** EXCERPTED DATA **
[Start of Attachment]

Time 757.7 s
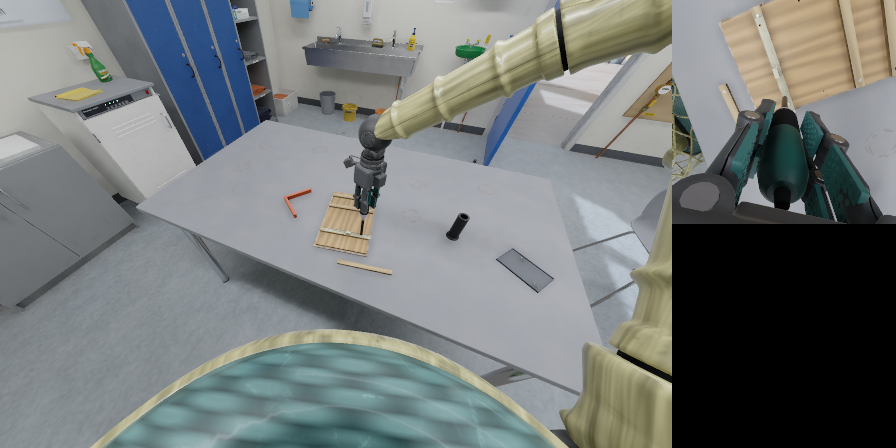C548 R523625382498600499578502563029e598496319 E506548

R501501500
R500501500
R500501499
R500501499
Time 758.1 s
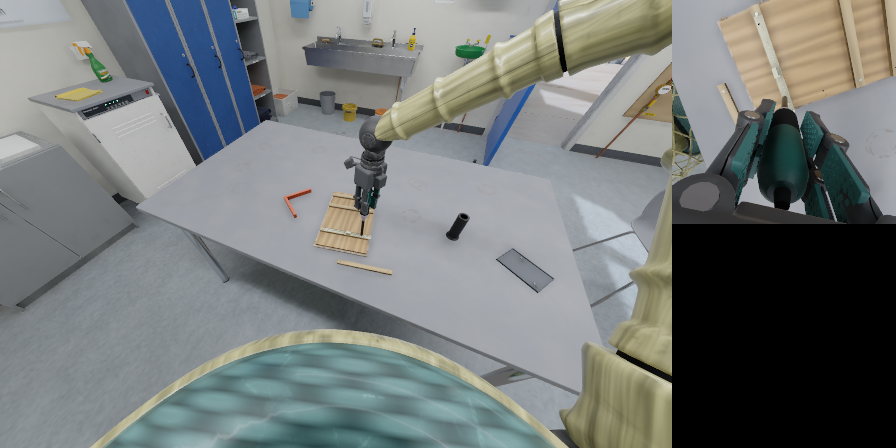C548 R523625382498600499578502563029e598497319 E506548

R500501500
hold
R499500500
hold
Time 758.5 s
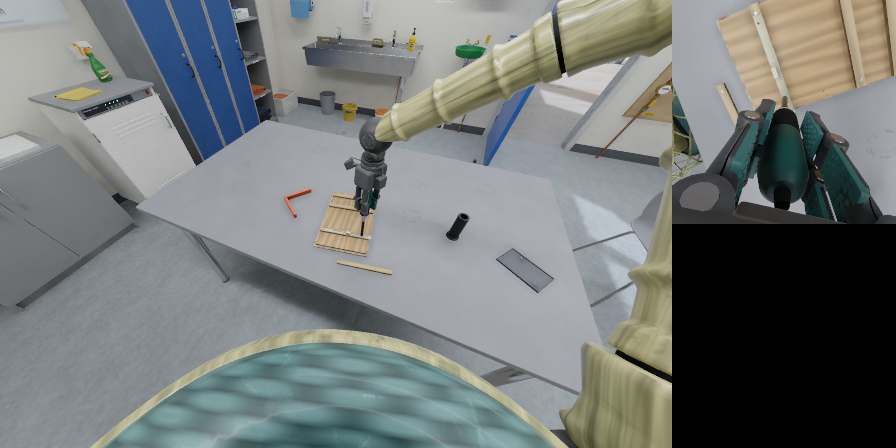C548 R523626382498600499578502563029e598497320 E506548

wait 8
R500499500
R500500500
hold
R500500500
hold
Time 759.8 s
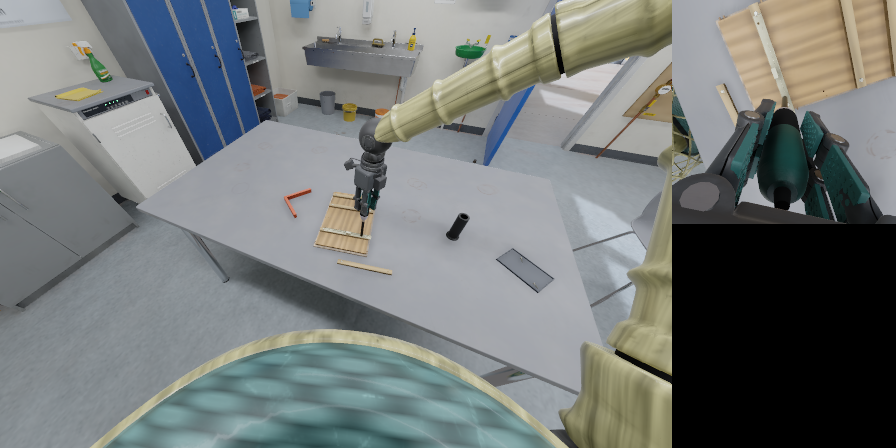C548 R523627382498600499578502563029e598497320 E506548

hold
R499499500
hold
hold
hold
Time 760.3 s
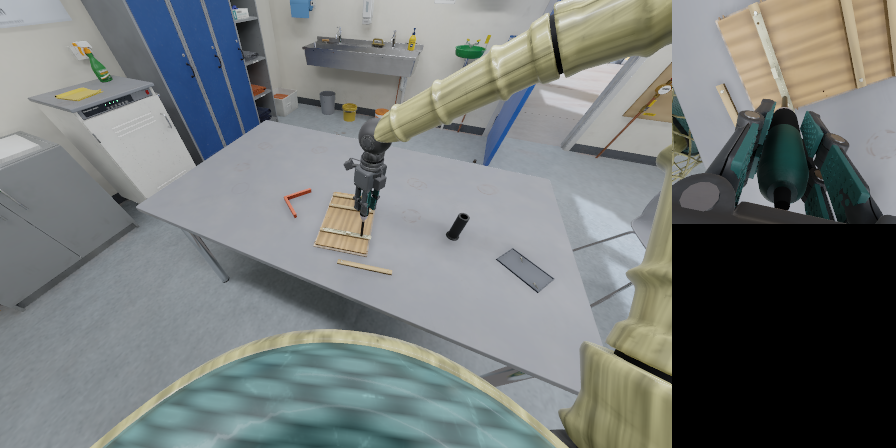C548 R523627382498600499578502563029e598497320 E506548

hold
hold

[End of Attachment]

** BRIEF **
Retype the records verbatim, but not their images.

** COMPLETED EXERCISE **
Time 757.7 s
C548 R523625382498600499578502563029e598496319 E506548

R501501500
R500501500
R500501499
R500501499
Time 758.1 s
C548 R523625382498600499578502563029e598497319 E506548

R500501500
hold
R499500500
hold
Time 758.5 s
C548 R523626382498600499578502563029e598497320 E506548

wait 8
R500499500
R500500500
hold
R500500500
hold
Time 759.8 s
C548 R523627382498600499578502563029e598497320 E506548

hold
R499499500
hold
hold
hold
Time 760.3 s
C548 R523627382498600499578502563029e598497320 E506548

hold
hold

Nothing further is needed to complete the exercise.